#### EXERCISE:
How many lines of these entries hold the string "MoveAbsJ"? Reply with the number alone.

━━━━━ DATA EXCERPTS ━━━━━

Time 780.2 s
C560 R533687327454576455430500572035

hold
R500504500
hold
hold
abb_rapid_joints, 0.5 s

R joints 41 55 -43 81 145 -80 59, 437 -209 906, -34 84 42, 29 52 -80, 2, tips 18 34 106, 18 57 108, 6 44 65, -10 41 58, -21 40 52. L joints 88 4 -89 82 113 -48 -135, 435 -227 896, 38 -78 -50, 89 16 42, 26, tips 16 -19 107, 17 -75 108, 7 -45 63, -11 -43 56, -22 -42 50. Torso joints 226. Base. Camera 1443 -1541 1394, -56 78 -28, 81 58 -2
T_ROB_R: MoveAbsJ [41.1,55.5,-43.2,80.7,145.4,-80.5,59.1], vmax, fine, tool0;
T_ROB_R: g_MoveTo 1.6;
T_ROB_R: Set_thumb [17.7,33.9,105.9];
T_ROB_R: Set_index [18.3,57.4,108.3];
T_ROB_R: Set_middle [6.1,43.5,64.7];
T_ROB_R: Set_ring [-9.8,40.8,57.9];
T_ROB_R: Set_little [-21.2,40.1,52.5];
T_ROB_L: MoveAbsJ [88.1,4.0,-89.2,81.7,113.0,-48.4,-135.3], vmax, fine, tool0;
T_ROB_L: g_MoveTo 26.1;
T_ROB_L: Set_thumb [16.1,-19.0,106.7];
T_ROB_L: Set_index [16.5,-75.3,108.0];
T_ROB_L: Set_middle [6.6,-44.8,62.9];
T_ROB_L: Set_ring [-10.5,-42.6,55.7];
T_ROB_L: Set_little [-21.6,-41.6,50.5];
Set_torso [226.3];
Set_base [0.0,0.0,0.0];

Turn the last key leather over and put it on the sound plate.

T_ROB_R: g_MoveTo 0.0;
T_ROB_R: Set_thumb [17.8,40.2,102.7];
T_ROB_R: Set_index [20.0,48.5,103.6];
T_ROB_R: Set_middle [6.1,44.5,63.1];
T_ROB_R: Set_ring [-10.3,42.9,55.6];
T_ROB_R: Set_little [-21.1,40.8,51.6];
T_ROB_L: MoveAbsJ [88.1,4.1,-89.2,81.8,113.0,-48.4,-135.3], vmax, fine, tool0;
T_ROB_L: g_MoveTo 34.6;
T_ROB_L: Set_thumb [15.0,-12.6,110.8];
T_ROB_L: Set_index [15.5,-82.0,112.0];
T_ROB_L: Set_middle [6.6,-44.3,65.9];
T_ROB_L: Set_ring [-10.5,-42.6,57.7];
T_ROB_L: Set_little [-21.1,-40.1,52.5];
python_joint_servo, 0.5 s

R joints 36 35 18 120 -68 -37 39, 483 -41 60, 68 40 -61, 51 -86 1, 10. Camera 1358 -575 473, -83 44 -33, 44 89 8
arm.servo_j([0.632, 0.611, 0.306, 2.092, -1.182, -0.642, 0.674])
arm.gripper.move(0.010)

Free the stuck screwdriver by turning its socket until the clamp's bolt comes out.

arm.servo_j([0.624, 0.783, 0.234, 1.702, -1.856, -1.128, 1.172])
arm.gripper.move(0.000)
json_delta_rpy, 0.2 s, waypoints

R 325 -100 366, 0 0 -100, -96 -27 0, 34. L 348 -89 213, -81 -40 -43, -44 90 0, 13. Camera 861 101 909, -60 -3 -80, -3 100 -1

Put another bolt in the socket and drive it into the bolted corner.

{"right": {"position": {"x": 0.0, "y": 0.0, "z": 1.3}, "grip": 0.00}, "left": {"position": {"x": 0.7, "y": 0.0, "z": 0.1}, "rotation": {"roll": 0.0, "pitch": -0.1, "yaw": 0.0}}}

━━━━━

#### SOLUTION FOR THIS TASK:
3